One way the term "treatment resistance" can be meaningfully applied to tobacco use is when the individual is not aware of the health effects of smoking as a problem. In this scenario, there is little likelihood that any actions will be taken, particularly when the problematic behavior is reinforced by a psychoactive drug. Fifty years ago this type of treatment resistance was probably stronger than today. It therefore seems that information about the negative effects of smoking is needed, first and foremost, as a prerequisite for further actions to be effective.

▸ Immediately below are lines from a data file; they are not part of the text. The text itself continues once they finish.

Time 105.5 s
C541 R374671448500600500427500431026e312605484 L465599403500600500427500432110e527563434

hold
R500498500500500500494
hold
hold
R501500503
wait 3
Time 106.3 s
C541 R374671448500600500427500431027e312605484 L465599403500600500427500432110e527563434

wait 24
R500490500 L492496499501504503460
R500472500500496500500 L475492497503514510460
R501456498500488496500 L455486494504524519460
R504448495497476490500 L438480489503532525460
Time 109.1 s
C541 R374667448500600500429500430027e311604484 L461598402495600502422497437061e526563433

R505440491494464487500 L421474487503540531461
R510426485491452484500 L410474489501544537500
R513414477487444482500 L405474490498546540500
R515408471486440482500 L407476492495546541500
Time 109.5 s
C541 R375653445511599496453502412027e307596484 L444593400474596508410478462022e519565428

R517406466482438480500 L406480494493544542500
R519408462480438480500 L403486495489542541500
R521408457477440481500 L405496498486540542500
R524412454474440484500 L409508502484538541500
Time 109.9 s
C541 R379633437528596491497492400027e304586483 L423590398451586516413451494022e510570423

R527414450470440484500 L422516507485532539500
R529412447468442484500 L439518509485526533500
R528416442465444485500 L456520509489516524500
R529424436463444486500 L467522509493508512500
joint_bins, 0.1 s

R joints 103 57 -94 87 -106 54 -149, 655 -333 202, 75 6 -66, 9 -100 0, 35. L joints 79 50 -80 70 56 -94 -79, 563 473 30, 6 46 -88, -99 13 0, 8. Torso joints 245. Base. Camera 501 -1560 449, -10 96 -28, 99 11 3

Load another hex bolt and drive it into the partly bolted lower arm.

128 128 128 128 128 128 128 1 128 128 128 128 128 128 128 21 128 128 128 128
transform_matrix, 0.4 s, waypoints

Tobacco smoking contributes to morbidity and mortality; it is also a dependence disorder by itself, and there can be resistance to giving up a dependence. Resistance can differ in these two different states (e.g., a smoker might want to reduce the risk of mortality but be reluctant to give up nicotine's effects). Such a smoker might want to change to safer tobacco products or to pure nicotine products if the correct information about these alternatives were available.

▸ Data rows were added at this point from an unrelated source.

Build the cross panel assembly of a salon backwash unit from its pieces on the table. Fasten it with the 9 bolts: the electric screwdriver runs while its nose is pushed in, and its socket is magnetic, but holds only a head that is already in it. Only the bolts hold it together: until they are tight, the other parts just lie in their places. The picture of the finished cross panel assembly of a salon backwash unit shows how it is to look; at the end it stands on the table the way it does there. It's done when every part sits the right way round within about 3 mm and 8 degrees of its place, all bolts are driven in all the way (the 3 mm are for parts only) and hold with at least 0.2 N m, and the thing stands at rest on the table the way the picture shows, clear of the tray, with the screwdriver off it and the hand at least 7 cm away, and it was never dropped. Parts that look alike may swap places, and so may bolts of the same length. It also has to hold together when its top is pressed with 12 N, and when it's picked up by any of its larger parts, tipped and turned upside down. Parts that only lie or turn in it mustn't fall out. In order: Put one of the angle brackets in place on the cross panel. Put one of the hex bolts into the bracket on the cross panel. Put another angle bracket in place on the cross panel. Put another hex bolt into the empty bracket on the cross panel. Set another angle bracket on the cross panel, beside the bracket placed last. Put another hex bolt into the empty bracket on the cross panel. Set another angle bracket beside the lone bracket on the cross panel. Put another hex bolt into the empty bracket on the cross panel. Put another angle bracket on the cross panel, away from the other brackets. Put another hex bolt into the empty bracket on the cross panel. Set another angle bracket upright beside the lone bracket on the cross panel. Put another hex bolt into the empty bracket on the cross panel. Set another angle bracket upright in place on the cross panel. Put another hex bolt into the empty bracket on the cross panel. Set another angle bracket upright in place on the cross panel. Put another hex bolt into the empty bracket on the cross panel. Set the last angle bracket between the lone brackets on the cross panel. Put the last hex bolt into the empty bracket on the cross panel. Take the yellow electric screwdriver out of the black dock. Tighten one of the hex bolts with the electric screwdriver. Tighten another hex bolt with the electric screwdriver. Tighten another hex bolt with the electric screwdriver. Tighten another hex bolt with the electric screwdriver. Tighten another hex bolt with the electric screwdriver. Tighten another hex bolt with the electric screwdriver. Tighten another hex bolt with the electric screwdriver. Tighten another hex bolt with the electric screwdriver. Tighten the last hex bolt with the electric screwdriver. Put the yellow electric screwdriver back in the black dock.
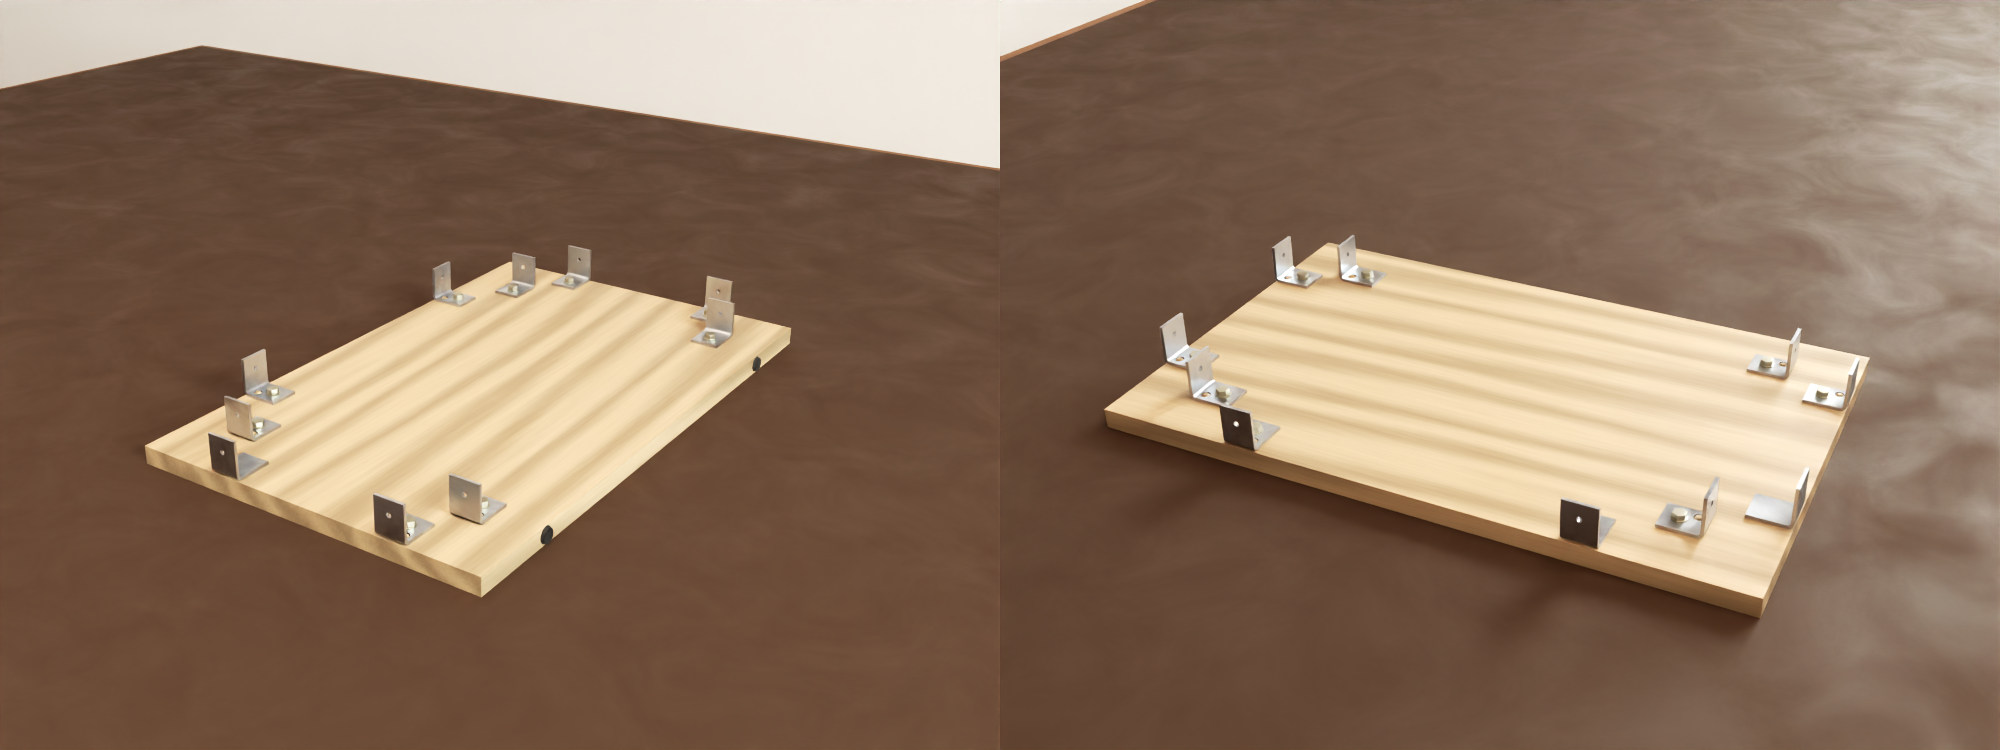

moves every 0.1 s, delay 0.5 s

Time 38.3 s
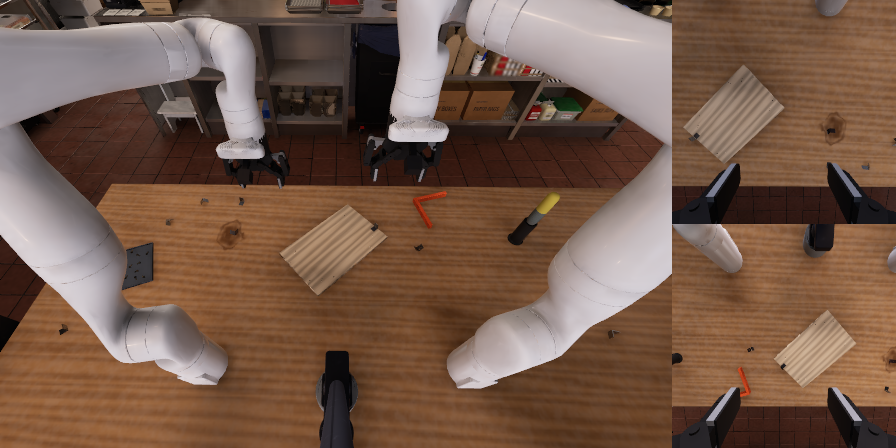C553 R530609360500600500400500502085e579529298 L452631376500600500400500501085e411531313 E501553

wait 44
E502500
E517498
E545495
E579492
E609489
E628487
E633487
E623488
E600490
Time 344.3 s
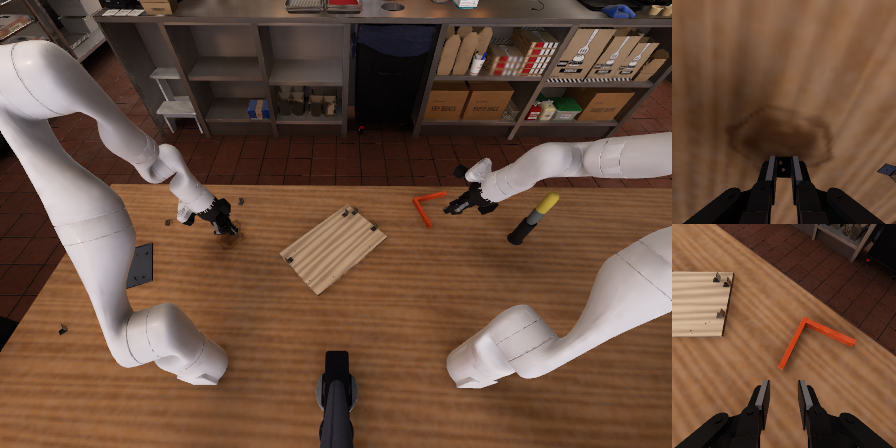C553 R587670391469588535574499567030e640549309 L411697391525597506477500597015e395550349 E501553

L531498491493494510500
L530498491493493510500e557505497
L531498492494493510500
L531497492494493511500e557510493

Many smokers are resistant to treatment even though they are very well informed. Some smokers have tried to give up several times but failed because the abstinence symptoms were too strong. For such smokers, new alternatives to abrupt quitting are very much needed. It may be that after some time they stop listening to quitting advice because of the discomfort quitting can cause. If they believe quitting is not possible, they also may not seek help. One option is for a more intensive quitting treatment. Another option may be a reduction in smoking. The latter will be the focus of this presentation.

What We Know

Nicotine has traditionally been seen as harmful and addictive. It is absolutely clear that nicotine, delivered by cigarettes, can cause dependence. However, nicotine from cigarettes does not contribute much to the total mortality and morbidity of smoking. With pure nicotine products (e.g., gum, patch, etc.), it seems that the harm in terms of physical disease is very minimal, with the possible exception of pregnancy (nicotine can have harmful effects on the fetus).

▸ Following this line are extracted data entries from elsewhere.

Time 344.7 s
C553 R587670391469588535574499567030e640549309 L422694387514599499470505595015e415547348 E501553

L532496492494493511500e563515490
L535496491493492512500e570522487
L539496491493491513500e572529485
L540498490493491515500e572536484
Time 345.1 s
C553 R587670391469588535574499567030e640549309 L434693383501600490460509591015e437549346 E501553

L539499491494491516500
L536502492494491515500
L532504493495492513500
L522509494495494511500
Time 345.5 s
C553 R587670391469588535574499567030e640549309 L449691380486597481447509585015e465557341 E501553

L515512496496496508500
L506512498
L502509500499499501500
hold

Yet ironically, nicotine presents an opportunity in combating smoking-related morbidity and mortality. There is a dose-response relationship in most smoking-related illnesses (i.e., the more smoking, the bigger the harm). Therefore, less smoking would result in less harm. Evidence is growing that shows many smokers who find it difficult to give up smoking nevertheless would like to reduce the harm associated with smoking. It is in such situations that nicotine from alternative sources could (a) interest the resistant smoker to take some action and (b) reduce the risk of smoking.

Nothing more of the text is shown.